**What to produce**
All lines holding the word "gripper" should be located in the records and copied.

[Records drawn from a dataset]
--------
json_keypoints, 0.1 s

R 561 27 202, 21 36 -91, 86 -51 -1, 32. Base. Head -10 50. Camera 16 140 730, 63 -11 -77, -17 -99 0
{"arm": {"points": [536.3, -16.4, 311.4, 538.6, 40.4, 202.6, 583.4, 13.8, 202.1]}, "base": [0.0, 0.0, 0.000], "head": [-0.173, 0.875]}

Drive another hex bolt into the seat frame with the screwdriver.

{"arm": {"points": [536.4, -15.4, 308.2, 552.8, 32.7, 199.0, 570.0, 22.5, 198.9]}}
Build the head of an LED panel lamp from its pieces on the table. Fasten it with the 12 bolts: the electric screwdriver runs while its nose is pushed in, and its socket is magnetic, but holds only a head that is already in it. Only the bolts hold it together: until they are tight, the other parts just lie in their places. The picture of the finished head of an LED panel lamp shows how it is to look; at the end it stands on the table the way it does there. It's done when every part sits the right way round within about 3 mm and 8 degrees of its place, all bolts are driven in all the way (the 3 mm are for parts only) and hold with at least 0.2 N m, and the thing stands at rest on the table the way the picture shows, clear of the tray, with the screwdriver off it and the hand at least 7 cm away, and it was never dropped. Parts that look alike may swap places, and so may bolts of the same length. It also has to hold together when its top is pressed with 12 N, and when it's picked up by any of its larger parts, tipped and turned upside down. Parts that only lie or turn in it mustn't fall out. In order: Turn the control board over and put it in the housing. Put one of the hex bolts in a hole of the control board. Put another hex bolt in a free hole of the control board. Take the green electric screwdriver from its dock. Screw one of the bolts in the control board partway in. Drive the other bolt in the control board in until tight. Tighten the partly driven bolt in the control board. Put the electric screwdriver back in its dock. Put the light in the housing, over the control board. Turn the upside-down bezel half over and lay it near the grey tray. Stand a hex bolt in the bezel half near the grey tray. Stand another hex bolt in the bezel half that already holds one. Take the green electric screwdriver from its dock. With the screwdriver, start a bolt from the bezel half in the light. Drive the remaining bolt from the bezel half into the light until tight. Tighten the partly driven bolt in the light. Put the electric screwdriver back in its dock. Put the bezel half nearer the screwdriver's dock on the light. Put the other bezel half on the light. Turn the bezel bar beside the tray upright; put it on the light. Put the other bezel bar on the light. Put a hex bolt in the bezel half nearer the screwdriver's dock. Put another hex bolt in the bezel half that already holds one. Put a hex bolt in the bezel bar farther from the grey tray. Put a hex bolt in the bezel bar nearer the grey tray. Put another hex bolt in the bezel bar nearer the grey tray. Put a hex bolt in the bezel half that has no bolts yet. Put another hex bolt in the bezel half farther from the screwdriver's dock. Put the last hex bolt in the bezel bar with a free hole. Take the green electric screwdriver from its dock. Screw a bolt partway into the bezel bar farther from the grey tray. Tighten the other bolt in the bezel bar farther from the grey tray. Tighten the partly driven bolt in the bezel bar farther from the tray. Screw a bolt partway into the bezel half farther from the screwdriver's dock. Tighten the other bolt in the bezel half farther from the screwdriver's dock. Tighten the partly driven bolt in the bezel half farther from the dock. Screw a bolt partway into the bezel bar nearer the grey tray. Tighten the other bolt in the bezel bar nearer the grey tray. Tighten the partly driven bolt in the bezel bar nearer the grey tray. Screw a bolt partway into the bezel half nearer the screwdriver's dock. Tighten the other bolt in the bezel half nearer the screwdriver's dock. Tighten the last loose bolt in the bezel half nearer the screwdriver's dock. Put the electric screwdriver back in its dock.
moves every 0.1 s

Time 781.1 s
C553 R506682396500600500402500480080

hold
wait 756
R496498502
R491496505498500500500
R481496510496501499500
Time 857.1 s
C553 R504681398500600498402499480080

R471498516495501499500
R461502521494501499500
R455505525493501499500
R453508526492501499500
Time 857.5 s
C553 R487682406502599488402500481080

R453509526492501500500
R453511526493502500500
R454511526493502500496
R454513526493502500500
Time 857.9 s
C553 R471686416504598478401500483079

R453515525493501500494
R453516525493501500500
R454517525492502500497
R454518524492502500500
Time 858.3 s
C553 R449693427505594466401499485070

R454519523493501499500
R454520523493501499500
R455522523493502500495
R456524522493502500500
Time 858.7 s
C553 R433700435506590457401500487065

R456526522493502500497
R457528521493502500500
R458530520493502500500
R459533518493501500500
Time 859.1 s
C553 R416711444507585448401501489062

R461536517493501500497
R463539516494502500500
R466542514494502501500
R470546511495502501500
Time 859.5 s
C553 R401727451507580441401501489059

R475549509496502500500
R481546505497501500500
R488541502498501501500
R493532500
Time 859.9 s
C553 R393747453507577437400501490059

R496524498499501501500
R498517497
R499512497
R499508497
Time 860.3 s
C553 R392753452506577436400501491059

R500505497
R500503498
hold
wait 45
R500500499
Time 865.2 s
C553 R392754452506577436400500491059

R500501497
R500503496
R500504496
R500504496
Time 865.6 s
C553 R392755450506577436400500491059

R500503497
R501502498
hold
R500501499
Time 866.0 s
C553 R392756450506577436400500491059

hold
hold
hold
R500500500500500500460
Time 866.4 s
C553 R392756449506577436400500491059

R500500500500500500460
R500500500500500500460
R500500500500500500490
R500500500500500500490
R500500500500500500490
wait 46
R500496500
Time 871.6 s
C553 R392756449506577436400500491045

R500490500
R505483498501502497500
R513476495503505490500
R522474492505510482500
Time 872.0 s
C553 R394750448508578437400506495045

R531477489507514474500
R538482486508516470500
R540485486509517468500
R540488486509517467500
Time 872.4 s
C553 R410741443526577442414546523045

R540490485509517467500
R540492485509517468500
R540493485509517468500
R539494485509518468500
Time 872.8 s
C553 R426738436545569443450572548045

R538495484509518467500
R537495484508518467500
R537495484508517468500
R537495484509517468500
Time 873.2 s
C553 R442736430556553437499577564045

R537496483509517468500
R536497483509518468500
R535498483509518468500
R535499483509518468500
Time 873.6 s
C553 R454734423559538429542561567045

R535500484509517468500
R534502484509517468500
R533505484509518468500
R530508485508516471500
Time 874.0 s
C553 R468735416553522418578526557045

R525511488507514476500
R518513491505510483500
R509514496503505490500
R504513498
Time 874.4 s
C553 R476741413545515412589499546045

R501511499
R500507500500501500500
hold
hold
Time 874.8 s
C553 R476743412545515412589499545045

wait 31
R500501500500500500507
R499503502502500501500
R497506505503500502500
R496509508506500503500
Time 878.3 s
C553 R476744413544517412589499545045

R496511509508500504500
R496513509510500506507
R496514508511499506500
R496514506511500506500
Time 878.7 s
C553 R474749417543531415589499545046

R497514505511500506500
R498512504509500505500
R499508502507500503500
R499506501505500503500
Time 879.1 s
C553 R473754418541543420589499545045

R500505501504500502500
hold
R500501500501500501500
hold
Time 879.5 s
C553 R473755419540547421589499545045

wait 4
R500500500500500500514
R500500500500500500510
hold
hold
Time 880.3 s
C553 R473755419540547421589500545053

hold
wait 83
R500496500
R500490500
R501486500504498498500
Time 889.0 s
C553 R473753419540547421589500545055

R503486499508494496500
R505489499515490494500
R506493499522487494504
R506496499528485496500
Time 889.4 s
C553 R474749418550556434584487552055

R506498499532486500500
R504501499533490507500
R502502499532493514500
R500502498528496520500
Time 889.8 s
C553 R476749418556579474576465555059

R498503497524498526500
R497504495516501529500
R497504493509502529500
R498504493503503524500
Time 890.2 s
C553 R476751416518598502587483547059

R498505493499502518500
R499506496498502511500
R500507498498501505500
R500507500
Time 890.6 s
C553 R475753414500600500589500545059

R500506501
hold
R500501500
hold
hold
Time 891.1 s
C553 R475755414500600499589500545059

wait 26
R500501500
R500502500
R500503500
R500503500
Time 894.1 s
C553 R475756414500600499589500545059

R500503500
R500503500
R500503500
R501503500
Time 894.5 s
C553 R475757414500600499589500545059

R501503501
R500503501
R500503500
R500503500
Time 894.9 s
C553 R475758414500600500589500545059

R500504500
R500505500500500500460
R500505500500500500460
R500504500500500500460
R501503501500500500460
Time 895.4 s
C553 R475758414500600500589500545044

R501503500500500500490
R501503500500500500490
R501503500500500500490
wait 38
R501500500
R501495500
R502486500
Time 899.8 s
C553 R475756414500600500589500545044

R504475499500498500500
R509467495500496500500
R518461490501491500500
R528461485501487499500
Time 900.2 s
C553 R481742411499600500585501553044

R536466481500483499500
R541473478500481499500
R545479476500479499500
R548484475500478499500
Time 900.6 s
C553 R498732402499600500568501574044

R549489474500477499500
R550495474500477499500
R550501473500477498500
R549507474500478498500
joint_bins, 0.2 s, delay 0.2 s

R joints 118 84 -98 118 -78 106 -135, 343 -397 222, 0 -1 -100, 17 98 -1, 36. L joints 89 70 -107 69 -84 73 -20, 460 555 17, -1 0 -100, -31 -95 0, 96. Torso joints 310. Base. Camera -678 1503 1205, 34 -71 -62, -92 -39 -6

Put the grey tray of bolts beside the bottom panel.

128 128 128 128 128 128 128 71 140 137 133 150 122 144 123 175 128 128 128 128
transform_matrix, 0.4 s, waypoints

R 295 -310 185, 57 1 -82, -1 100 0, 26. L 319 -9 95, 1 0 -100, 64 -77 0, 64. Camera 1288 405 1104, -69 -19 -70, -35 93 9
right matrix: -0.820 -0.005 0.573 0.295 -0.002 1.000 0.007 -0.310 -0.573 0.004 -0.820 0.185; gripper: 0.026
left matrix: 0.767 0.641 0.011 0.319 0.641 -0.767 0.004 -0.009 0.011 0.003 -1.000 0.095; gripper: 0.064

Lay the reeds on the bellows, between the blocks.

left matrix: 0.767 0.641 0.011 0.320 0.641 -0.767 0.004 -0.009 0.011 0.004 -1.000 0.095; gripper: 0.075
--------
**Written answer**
right matrix: -0.820 -0.005 0.573 0.295 -0.002 1.000 0.007 -0.310 -0.573 0.004 -0.820 0.185; gripper: 0.026
left matrix: 0.767 0.641 0.011 0.319 0.641 -0.767 0.004 -0.009 0.011 0.003 -1.000 0.095; gripper: 0.064
left matrix: 0.767 0.641 0.011 0.320 0.641 -0.767 0.004 -0.009 0.011 0.004 -1.000 0.095; gripper: 0.075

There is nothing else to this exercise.